Opinion
DUFF, J.In this appeal we are asked to decide whether appellant’s daughter had become “otherwise emancipated” within the contemplation of the parties’ separation agreement by virtue of her full-time employment from which she earned $15,260 per annum. The trial court ruled that the daughter’s employment did not result in such emancipation and denied appellant’s motion to be relieved of further child support payments. Finding such ruling to be erroneous, we reverse and remand with directions to enter an order consistent with the view expressed herein.
Charles R. and Dawn M. Ware were divorced by a final decree a vinculo matrimonii entered on November 18, 1982. Incorporated into the decree was a property settlement agreement, dated April 30, 1982. This agreement was drafted on the stationery of Dawn M. Ware’s counsel and at argument, Mr. Ware represented that he was without counsel at that time in the proceedings. Custody of the parties’ two minor children was granted to their mother, and the agreement required Charles R. Ware to pay $250 per child per month for their support. The specific language pertinent to this appeal obligated such payment “on the first day of each and every month thereafter until the children have reached the age of twenty-one years, married, died, or become otherwise emancipated, so long as the children are living at home with the wife and the wife is supporting the children.” (emphasis added).
After her graduation from high school, one of the children, Patricia, then seventeen years of age, began working for Mount Vernon Hospital in Alexandria, Virginia, on a full-time basis, earning wages of $7.34 per hour (approximately $15,260 per annum). Her employment was with the knowledge and consent of her mother. The income was paid directly to Patricia, who spent it as she desired. Her mother testified that Patricia was “banking” her wages for future expenses and “luxury items.” Patricia continued to live with her mother and took evening and weekend classes at a local community college. Upon learning of his daughter’s full-time employment, Charles R. Ware reduced the total monthly child support payment by $250 and moved the court for a decree *354that Patricia, now eighteen, had become “otherwise emancipated,” as contemplated by the terms of the property settlement agreement. The court denied the motion and this appeal followed.

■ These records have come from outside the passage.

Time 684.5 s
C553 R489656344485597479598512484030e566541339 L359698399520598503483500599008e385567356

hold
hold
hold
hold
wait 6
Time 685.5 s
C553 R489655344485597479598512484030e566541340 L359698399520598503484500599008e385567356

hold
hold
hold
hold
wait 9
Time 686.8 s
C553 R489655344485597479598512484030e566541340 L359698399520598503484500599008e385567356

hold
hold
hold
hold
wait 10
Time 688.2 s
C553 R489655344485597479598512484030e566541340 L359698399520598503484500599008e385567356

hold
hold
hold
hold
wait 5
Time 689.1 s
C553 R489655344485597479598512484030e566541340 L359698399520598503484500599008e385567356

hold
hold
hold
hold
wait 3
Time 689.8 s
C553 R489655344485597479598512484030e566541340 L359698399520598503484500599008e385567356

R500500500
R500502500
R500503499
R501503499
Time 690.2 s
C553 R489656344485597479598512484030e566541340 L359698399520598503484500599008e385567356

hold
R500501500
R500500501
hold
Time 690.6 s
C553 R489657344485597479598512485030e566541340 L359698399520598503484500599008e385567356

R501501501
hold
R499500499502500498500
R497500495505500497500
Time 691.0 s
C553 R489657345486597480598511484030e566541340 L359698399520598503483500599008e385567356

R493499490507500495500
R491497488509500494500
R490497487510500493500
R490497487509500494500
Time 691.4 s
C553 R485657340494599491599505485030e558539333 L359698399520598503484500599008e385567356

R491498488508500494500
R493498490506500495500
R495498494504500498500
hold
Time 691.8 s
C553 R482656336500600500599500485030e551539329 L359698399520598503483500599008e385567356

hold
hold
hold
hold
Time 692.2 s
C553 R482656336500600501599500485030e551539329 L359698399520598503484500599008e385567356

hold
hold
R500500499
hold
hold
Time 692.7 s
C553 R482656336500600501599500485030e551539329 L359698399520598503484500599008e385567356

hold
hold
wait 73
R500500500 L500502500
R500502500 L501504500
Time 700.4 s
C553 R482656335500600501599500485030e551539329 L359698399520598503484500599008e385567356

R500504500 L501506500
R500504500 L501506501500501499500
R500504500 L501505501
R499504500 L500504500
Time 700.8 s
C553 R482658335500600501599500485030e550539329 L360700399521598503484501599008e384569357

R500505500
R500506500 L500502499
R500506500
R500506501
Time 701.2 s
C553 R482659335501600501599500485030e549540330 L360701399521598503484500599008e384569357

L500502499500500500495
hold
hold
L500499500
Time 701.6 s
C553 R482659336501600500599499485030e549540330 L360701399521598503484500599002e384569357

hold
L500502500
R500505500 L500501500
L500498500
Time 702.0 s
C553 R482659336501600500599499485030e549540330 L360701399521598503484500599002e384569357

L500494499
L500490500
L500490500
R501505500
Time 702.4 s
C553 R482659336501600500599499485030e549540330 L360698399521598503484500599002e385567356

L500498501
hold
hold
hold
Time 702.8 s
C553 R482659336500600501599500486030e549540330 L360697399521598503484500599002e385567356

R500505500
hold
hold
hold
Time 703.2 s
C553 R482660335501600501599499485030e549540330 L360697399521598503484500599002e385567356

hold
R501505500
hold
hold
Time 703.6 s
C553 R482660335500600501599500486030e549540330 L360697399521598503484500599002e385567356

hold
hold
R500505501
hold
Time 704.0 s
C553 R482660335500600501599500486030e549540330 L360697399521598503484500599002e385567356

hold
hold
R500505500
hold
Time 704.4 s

The narrow issue before us is whether the phrase, “otherwise emancipated,” in the property settlement agreement was intended by the parties to include the situation where one of the children became employed full-time. Appellant obligated himself to pay child support until the children reached twenty-one years of age, three years beyond legal maturity. But by the terms of the agreement, this obligation was not absolute; it ceased if a child married, died or no longer lived at home with Mrs. Ware. It also ceased if a child should “became otherwise emancipated.”
Paul v. Paul, 214 Va. 651, 203 S.E.2d 123 (1974), is instructive in approaching the issue before us. In Paul, the Supreme Court held that the intent of the parties at the time of executing a property settlement agreement similar to the one in this case was to provide support until age twenty-one, “unless emancipation under the then existing law” occurred. Id. at 654, 203 S.E.2d at 125-26. In Buxton v. Bishop, 185 Va. 1, 37 S.E.2d 755 (1946), the Supreme Court held that a twenty-year old son had become emancipated by working away from home, being employed and spending his wages as he alone desired. In Buxton, Williston on Contracts was quoted, with approval, as follows:
Such emancipation may be by express agreement or may be shown by the circumstances of the case. Thus if, with his parents’ express or implied consent, a minor makes a contract for his services under which he is personally to receive the benefits of the contract, he is thereby emancipated.
Paul and Buxton constituted the law existing in the Commonwealth at the time the property settlement agreement in this case was executed. We hold that the parties intended the phrase, “otherwise emancipated,” to contemplate any act of emancipation recognized in law, including the full-time employment of Patricia by which she earned sufficient funds to fully provide for herself.
Accordingly, the order appealed from is reversed and the cause remanded with directions to enter an appropriate order consistent herewith.
*355 Reversed and remanded.
Baker, J., and Coleman, J., concurred.